Depuis ce jour où, vêtue de sa robe brune, elle s’était, dans le salon de leur maison de l’Arbarte, approchée de lui en silence et lui avait donné son consentement, depuis ce jour, depuis cette heure, elle avait arraché de son âme tout le passé, pour faire place à une existence nouvelle inconnue, tandis qu’en apparence sa vie d’autrefois restait la même. Ces six semaines avaient été pour elle une période à la fois heureuse et tourmentée : toute sa vie, tous ses désirs, tous ses espoirs étaient concentrés sur ce seul homme qu’elle ne comprenait pas bien, vers lequel la poussait un sentiment qu’elle comprenait moins encore et qui tantôt l’attirait vers lui, tantôt l’en éloignait. Cependant elle continuait de mener sa vie ancienne, et elle constatait avec terreur son indifférence invincible pour tout son passé, pour les choses, les habitudes, les gens qu’elle avait aimés et qui l’aimaient, pour son père, si bon, et qu’autrefois elle chérissait tant. Parfois elle était effrayée de cette indifférence, mais parfois aussi elle se réjouissait en songeant à sa cause déterminante. Elle ne pouvait rien désirer, rien se représenter en dehors de sa vie avec cet homme. Mais cette nouvelle vie n’avait pas encore commencé et elle ne pouvait même s’en faire une idée.

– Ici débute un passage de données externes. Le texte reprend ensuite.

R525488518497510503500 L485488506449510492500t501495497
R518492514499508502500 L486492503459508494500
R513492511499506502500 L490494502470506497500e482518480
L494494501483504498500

C’était l’attente mêlée de crainte et de joie du nouveau et de l’inconnu. Mais cette attente de l’inconnu, ce remords de ne pas regretter le passé, allaient avoir une fin. La nouvelle vie allait commencer, et en présence de l’inconnu, elle ne pouvait s’empêcher de trembler ; depuis six semaines, l’heure décisive avait sonné, et ce jour n’était que la consécration de ce qui s’était alors accompli en son âme.

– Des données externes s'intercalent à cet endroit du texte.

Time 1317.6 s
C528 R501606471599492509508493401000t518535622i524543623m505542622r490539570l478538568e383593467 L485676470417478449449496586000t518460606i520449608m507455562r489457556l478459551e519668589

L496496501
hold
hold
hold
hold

Le prêtre, se retournant de nouveau vers le lutrin, saisit avec peine la petite bague de Kitty et, prenant la main de Lévine, la lui glissa dans la première phalange de son doigt.

« … Le serviteur de Dieu, Constantin, s’unit à la servante de Dieu, Catherine ».

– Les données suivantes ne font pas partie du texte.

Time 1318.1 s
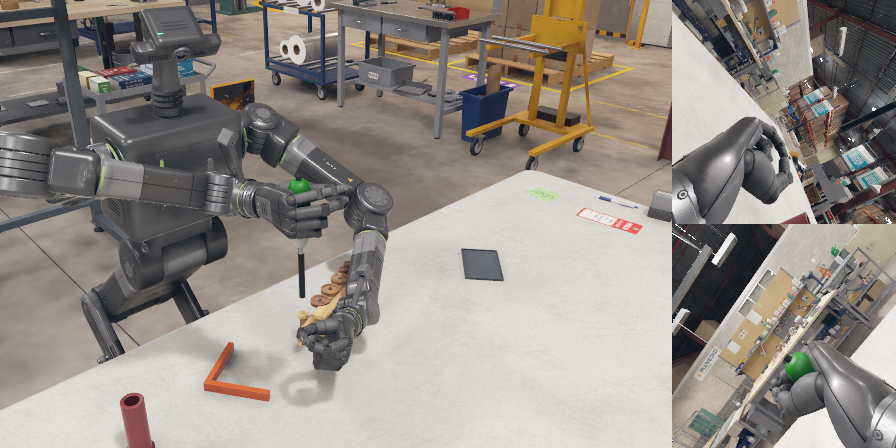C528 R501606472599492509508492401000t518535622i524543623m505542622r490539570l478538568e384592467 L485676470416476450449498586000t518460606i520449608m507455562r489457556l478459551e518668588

Puis passant le large anneau de Lévine dans le petit doigt rose et délicat de Kitty, il répéta la même formule.

Les mariés cherchaient à comprendre ce qu’on voulait d’eux, mais ils se trompaient chaque fois, et le prêtre les corrigeait à voix basse. Enfin quand ils eurent fait ce qu’il fallait, les signant avec les bagues, il remit de nouveau à Kitty la grande bague et à Lévine la petite ; de nouveau ils s’embrouillèrent et deux fois il fallut recommencer.

Dolly, Tchirikov, Stepan Arkadiévitch s’avancèrent pour leur indiquer ce qu’ils devaient faire. Il se fit un mouvement : on riait, on chuchotait, mais l’expression grave et attendrie des jeunes mariés ne changeait pas. Au contraire, au milieu de leur embarras ils gardaient une attitude plus sérieuse et plus grave qu’auparavant, si bien que le sourire de Stépan Arkadiévitch qui chuchotait que chacun devait mettre sa bague s’arrêta involontairement sur ses lèvres. Il sentit que tout sourire les blesserait.

— « Ô Dieu qui, dès le commencement du monde, as créé l’homme et la femme, commença le prêtre, après l’échange des bagues, c’est toi qui unis les époux pour la continuation de l’espèce humaine… Bénis tes serviteurs Constantin et Catherine et mets dans leur cœur la foi, la vérité et l’amour. »

Lévine sentait de plus en plus que toutes ses idées sur le mariage et tous ses rêves d’avenir étaient puérils et enfantins. Ce qui s’accomplissait avait une portée dont il n’avait pas idée jusqu’alors et qu’il s’expliquait encore moins maintenant. Sa poitrine se gonflait de sanglots et des larmes parurent malgré lui dans ses yeux.